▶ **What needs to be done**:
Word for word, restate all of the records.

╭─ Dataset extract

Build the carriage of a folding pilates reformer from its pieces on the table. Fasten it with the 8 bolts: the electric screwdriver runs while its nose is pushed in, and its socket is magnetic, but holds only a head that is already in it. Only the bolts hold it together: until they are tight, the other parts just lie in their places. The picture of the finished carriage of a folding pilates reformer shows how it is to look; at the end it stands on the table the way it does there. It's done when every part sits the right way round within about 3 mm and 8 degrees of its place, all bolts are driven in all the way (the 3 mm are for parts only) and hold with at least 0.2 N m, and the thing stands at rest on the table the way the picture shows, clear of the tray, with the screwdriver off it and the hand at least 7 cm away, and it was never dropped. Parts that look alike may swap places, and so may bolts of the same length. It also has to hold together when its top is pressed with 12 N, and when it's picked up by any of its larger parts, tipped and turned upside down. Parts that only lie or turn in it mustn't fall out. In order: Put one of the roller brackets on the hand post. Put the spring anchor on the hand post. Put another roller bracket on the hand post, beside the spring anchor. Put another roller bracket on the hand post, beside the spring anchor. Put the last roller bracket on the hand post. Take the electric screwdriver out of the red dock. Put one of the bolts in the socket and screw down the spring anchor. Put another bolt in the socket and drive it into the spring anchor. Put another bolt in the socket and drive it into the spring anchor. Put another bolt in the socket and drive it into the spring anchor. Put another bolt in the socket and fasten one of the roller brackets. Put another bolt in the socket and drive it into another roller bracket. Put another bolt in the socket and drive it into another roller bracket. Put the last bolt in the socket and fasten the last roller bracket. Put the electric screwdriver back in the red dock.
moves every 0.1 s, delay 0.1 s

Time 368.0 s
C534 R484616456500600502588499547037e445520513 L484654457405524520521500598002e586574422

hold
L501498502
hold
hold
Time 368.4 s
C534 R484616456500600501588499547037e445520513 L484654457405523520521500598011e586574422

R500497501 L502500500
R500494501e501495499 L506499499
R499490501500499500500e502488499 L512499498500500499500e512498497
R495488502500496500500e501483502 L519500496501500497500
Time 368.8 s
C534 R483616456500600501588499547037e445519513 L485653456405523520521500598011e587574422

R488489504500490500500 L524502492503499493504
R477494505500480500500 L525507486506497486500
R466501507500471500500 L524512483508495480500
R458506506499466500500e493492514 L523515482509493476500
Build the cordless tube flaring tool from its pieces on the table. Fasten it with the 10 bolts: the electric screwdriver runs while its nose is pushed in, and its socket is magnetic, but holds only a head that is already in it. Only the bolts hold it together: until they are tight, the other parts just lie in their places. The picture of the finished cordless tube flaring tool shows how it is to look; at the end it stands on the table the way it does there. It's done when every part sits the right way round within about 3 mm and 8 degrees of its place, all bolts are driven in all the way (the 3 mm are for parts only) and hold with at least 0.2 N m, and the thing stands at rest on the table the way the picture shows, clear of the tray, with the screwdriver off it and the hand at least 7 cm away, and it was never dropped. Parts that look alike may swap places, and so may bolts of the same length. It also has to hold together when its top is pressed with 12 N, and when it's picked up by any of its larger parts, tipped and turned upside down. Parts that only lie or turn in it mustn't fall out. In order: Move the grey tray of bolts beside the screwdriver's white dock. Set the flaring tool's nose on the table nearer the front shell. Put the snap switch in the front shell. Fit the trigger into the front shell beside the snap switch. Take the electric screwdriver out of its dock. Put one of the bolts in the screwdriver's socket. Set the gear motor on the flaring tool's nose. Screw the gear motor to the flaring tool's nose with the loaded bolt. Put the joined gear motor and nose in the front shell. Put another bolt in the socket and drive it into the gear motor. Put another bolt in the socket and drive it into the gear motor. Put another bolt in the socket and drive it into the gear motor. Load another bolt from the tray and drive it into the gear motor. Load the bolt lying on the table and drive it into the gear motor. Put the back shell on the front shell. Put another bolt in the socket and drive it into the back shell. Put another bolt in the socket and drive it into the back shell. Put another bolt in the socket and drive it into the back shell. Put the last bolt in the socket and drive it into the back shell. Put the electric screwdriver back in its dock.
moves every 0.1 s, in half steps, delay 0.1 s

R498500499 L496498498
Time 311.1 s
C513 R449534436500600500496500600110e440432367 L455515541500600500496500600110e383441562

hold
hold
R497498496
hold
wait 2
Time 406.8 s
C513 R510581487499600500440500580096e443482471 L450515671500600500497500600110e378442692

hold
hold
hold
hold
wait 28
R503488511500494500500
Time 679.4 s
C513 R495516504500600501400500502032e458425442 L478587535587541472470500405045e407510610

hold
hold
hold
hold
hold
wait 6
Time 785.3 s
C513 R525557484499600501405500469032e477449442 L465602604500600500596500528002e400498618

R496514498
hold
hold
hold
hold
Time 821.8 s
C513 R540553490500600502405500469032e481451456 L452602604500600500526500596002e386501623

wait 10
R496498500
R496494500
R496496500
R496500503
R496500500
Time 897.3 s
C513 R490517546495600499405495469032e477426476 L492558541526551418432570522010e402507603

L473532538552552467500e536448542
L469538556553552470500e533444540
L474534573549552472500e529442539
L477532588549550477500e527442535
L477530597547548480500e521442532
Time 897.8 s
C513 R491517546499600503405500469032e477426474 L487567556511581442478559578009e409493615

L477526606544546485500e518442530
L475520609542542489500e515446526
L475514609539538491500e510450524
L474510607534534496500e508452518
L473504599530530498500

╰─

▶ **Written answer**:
Build the carriage of a folding pilates reformer from its pieces on the table. Fasten it with the 8 bolts: the electric screwdriver runs while its nose is pushed in, and its socket is magnetic, but holds only a head that is already in it. Only the bolts hold it together: until they are tight, the other parts just lie in their places. The picture of the finished carriage of a folding pilates reformer shows how it is to look; at the end it stands on the table the way it does there. It's done when every part sits the right way round within about 3 mm and 8 degrees of its place, all bolts are driven in all the way (the 3 mm are for parts only) and hold with at least 0.2 N m, and the thing stands at rest on the table the way the picture shows, clear of the tray, with the screwdriver off it and the hand at least 7 cm away, and it was never dropped. Parts that look alike may swap places, and so may bolts of the same length. It also has to hold together when its top is pressed with 12 N, and when it's picked up by any of its larger parts, tipped and turned upside down. Parts that only lie or turn in it mustn't fall out. In order: Put one of the roller brackets on the hand post. Put the spring anchor on the hand post. Put another roller bracket on the hand post, beside the spring anchor. Put another roller bracket on the hand post, beside the spring anchor. Put the last roller bracket on the hand post. Take the electric screwdriver out of the red dock. Put one of the bolts in the socket and screw down the spring anchor. Put another bolt in the socket and drive it into the spring anchor. Put another bolt in the socket and drive it into the spring anchor. Put another bolt in the socket and drive it into the spring anchor. Put another bolt in the socket and fasten one of the roller brackets. Put another bolt in the socket and drive it into another roller bracket. Put another bolt in the socket and drive it into another roller bracket. Put the last bolt in the socket and fasten the last roller bracket. Put the electric screwdriver back in the red dock.
moves every 0.1 s, delay 0.1 s

Time 368.0 s
C534 R484616456500600502588499547037e445520513 L484654457405524520521500598002e586574422

hold
L501498502
hold
hold
Time 368.4 s
C534 R484616456500600501588499547037e445520513 L484654457405523520521500598011e586574422

R500497501 L502500500
R500494501e501495499 L506499499
R499490501500499500500e502488499 L512499498500500499500e512498497
R495488502500496500500e501483502 L519500496501500497500
Time 368.8 s
C534 R483616456500600501588499547037e445519513 L485653456405523520521500598011e587574422

R488489504500490500500 L524502492503499493504
R477494505500480500500 L525507486506497486500
R466501507500471500500 L524512483508495480500
R458506506499466500500e493492514 L523515482509493476500
Build the cordless tube flaring tool from its pieces on the table. Fasten it with the 10 bolts: the electric screwdriver runs while its nose is pushed in, and its socket is magnetic, but holds only a head that is already in it. Only the bolts hold it together: until they are tight, the other parts just lie in their places. The picture of the finished cordless tube flaring tool shows how it is to look; at the end it stands on the table the way it does there. It's done when every part sits the right way round within about 3 mm and 8 degrees of its place, all bolts are driven in all the way (the 3 mm are for parts only) and hold with at least 0.2 N m, and the thing stands at rest on the table the way the picture shows, clear of the tray, with the screwdriver off it and the hand at least 7 cm away, and it was never dropped. Parts that look alike may swap places, and so may bolts of the same length. It also has to hold together when its top is pressed with 12 N, and when it's picked up by any of its larger parts, tipped and turned upside down. Parts that only lie or turn in it mustn't fall out. In order: Move the grey tray of bolts beside the screwdriver's white dock. Set the flaring tool's nose on the table nearer the front shell. Put the snap switch in the front shell. Fit the trigger into the front shell beside the snap switch. Take the electric screwdriver out of its dock. Put one of the bolts in the screwdriver's socket. Set the gear motor on the flaring tool's nose. Screw the gear motor to the flaring tool's nose with the loaded bolt. Put the joined gear motor and nose in the front shell. Put another bolt in the socket and drive it into the gear motor. Put another bolt in the socket and drive it into the gear motor. Put another bolt in the socket and drive it into the gear motor. Load another bolt from the tray and drive it into the gear motor. Load the bolt lying on the table and drive it into the gear motor. Put the back shell on the front shell. Put another bolt in the socket and drive it into the back shell. Put another bolt in the socket and drive it into the back shell. Put another bolt in the socket and drive it into the back shell. Put the last bolt in the socket and drive it into the back shell. Put the electric screwdriver back in its dock.
moves every 0.1 s, in half steps, delay 0.1 s

R498500499 L496498498
Time 311.1 s
C513 R449534436500600500496500600110e440432367 L455515541500600500496500600110e383441562

hold
hold
R497498496
hold
wait 2
Time 406.8 s
C513 R510581487499600500440500580096e443482471 L450515671500600500497500600110e378442692

hold
hold
hold
hold
wait 28
R503488511500494500500
Time 679.4 s
C513 R495516504500600501400500502032e458425442 L478587535587541472470500405045e407510610

hold
hold
hold
hold
hold
wait 6
Time 785.3 s
C513 R525557484499600501405500469032e477449442 L465602604500600500596500528002e400498618

R496514498
hold
hold
hold
hold
Time 821.8 s
C513 R540553490500600502405500469032e481451456 L452602604500600500526500596002e386501623

wait 10
R496498500
R496494500
R496496500
R496500503
R496500500
Time 897.3 s
C513 R490517546495600499405495469032e477426476 L492558541526551418432570522010e402507603

L473532538552552467500e536448542
L469538556553552470500e533444540
L474534573549552472500e529442539
L477532588549550477500e527442535
L477530597547548480500e521442532
Time 897.8 s
C513 R491517546499600503405500469032e477426474 L487567556511581442478559578009e409493615

L477526606544546485500e518442530
L475520609542542489500e515446526
L475514609539538491500e510450524
L474510607534534496500e508452518
L473504599530530498500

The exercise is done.